Popescu V, Ran N C G, Barkhof F, Chard D T, Wheeler-Kingshott C A, Vrenken H
Department of Radiology and Nuclear Medicine, VU University Medical Center, Amsterdam, The Netherlands.
NMR Research Unit, Queen Square Multiple Sclerosis Centre, University College London (UCL) Institute of Neurology, London, UK ; National Institute for Health Research (NIHR), University College London Hospitals (UCLH), Biomedical Research Centre, London, UK.
Neuroimage Clin. 2014 Jan 18;4:366-73. doi: 10.1016/j.nicl.2014.01.004. eCollection 2014.
In multiple sclerosis (MS), brain atrophy quantification is affected by white matter lesions. LEAP and FSL-lesion_filling, replace lesion voxels with white matter intensities; however, they require precise lesion identification on 3DT1-images.

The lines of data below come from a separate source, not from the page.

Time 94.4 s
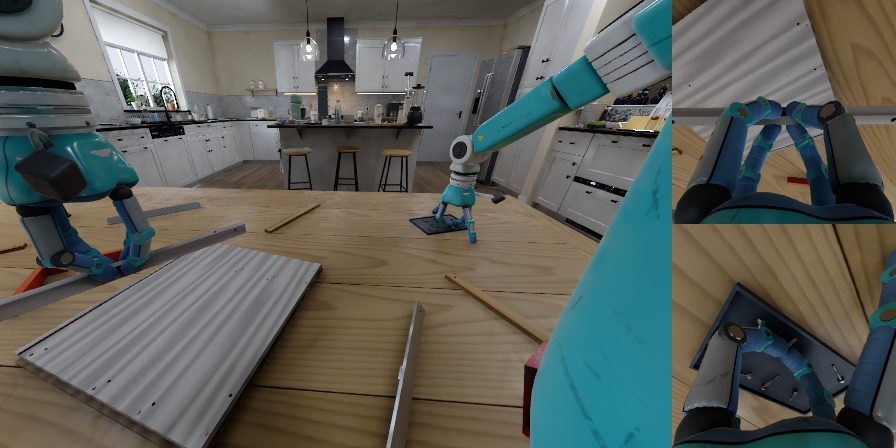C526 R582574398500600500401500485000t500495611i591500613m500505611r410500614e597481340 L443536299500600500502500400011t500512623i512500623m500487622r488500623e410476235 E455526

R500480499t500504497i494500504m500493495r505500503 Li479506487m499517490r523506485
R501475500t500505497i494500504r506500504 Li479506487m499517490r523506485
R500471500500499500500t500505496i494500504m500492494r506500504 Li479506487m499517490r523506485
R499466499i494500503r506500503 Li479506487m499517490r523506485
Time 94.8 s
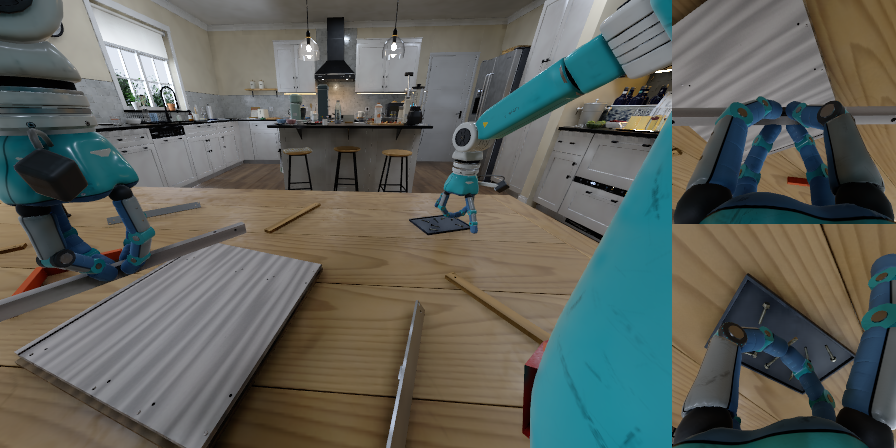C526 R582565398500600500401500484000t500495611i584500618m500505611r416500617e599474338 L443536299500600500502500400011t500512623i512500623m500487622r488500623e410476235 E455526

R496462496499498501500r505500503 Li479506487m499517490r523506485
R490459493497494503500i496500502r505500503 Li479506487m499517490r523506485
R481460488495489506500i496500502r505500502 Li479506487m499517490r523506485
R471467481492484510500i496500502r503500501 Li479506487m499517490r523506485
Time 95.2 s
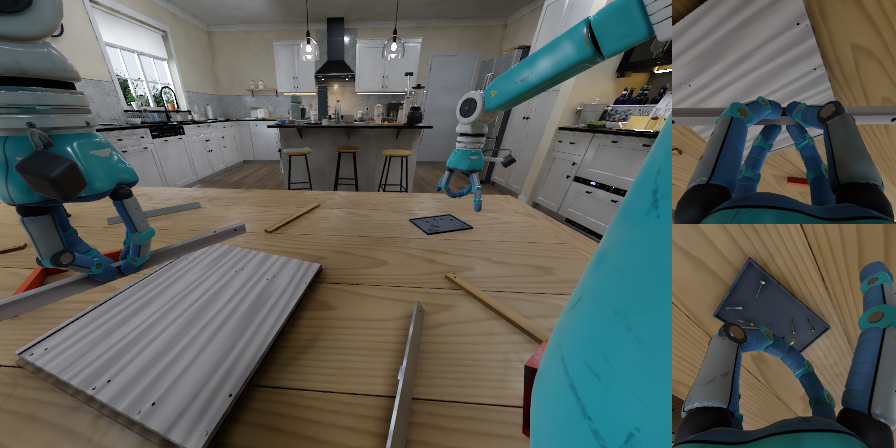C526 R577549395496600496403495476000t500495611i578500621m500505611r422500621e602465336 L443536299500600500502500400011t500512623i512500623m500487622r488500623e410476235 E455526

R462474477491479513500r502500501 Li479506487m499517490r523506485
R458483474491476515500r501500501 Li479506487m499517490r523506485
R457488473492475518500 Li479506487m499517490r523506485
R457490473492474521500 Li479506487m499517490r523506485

To determine whether 2DT2 lesion masks co-registered to 3DT1 images, yield grey and white matter volumes comparable to precise lesion masks.
2DT2 lesion masks were linearly co-registered to 20 3DT1-images of MS patients, with nearest-neighbor (NNI), and tri-linear interpolation. As gold-standard, lesion masks were manually outlined on 3DT1-images. LEAP and FSL-lesion_filling were applied with each lesion mask. Grey (GM) and white matter (WM) volumes were quantified with FSL-FAST, and deep gray matter (DGM) volumes using FSL-FIRST. Volumes were compared between lesion mask types using paired Wilcoxon tests.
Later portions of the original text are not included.